When Harry C. Stonecipher, the president and CEO of Boeing, was asked by Boeing's board to resign after having an extramarital affair with another employee, for example, the company could have responded by amending its code of conduct to prohibit or restrict certain kinds of relationships between employees. Instead, Boeing did something far more interesting: It enshrined and enforced a value. Lead director and former non-executive chairman of Boeing, Lewis Platt, said, "The board concluded that the facts reflected poorly on Harry's judgment and would impair his ability to lead the company ... the CEO must set the standard for unimpeachable professional and personal behavior, and the board determined that this was the right and necessary decision under the circumstances. We have fought hard to restore our reputation. Everyone should know that if we see any improper activities, we will take decisive action."[92] Boeing sent the message that employee behavior does not answer to a set of rules, but to a much more powerful standard: repute. In a stroke, Boeing employees understood that part of their job involved bringing the company positive repute, and that integrity was so central to what Boeing is that it could cost even the highest executives their jobs. By celebrating a value rather than instituting a rule, Boeing gains much tighter alignment with its workforce. Every employee must internalize this value, wrestle with it on an ongoing and individual basis—deep in the Valley of C—and thereby develop a much more active relationship to the company's desires and a tighter alignment with its goals. The value, while seemingly less direct than a rule, achieves a greater result.

Even within a lower-skilled, service-oriented workforce like fast-food giant McDonald's, values provide a means of tighter integration with company goals. "The whole experience at McDonald's boils down to the moment of truth at the front counter or drive-through, that 30 seconds of interaction," CEO Jim Skinner told me when we met at the company's Oak Brook, Illinois, headquarters. Skinner built his career on knowing that moment. He began his career with McDonald's in 1971 as a restaurant manager trainee in Carpentersville, Illinois. "The development of that relationship between our people and the customer is probably the hardest thing that we do. With hundreds of thousands of employees serving more than 50 million customers a day across 119 countries, common values are essential. They are efficient.

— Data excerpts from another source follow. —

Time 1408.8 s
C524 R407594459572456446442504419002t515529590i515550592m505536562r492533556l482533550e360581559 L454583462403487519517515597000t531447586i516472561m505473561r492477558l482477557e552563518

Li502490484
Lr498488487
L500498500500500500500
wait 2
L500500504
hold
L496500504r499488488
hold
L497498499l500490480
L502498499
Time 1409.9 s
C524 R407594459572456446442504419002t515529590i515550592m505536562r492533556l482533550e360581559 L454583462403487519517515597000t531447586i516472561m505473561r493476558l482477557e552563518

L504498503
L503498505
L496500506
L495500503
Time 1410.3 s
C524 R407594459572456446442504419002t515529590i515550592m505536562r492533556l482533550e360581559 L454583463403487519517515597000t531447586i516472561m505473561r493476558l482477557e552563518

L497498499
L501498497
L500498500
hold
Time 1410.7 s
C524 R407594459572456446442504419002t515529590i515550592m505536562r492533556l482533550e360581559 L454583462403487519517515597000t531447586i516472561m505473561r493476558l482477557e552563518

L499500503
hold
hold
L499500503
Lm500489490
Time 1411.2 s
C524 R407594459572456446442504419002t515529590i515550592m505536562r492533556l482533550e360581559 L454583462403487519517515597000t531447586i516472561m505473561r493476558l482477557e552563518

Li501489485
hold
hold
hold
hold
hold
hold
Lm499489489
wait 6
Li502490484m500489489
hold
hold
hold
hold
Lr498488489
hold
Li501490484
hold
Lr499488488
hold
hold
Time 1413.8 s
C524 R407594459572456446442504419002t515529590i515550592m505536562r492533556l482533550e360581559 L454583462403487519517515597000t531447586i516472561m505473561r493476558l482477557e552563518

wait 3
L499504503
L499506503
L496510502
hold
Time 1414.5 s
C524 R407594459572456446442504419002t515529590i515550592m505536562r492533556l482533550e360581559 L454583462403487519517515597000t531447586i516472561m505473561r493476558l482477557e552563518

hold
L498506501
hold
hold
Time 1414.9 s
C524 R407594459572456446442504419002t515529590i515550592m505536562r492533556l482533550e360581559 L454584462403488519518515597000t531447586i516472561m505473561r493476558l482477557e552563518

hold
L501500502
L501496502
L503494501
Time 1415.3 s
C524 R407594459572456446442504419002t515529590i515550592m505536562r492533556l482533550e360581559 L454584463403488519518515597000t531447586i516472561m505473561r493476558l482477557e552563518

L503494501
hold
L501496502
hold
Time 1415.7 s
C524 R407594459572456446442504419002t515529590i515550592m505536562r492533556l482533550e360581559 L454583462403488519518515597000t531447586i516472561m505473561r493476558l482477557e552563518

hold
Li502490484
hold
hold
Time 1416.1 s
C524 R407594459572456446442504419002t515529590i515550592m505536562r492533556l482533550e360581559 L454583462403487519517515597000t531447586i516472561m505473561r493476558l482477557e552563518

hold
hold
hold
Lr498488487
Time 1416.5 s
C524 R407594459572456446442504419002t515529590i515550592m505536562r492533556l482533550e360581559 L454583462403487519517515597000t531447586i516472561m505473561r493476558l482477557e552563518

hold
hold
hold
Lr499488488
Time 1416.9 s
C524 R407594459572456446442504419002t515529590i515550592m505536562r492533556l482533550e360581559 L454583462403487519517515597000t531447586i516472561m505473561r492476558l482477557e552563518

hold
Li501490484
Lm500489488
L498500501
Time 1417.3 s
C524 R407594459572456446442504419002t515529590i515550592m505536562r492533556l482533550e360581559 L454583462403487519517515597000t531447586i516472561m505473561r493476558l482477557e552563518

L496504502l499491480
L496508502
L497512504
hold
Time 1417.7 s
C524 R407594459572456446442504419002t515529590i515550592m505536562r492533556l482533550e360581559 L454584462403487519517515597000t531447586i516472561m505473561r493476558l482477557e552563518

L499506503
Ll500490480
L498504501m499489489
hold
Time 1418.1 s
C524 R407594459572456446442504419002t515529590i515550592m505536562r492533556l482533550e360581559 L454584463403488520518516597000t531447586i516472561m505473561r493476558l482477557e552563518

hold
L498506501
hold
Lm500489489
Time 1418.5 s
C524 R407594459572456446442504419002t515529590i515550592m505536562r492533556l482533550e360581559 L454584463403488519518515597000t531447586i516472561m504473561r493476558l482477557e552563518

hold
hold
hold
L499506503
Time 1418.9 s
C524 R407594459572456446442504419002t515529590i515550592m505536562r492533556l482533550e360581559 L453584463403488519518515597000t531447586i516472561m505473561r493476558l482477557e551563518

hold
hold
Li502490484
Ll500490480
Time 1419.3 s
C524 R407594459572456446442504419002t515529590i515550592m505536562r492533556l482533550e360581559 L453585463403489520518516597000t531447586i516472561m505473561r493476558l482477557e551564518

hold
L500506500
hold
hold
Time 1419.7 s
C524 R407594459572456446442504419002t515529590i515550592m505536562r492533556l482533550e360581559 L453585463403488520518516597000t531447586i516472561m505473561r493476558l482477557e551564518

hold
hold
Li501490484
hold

They form the link among all our moving parts, allowing everyone who serves the McDonald's brand to understand what it means to be successful at that moment of truth with a customer."[93]

FROM CAN TO SHOULD

FROM CAN TO SHOULD

Can versus can't thinking substitutes for genuine time spent considering the hows of a given situation (how can I best delight my client? how can I bring the company greater repute? how can I make this meeting more successful?) and fosters a passive relationship to interaction with others (what does the manual say to do? what is my job description? what is on the agenda?). In this mode of thought, you believe you can do what you want as long as you comply with the contract or the code. When you think in the language of values, however, you must actively engage each situation. Values propel action toward others. This creates an energy focused on how you do what you do, and that energy becomes a propeller, driving a Wave of action toward others. In an information economy, where more power lies in the network than in the individual, outwardly focused energy makes sense as a propeller of success.

From can to should. From rules to values. These fundamental shifts in language exert a profound effect on the way you think, orient your energies, make decisions, and, therefore, achieve. New language may seem awkward at first, like learning to communicate in something other than your native tongue. But people who learn a second language often develop better grammar than native speakers, because they do so as a conscious act of will. Understanding the interplay of rules and values, and freeing yourself from the tyranny of can versus can't are essential steps toward mastering the grammar of the new world of how.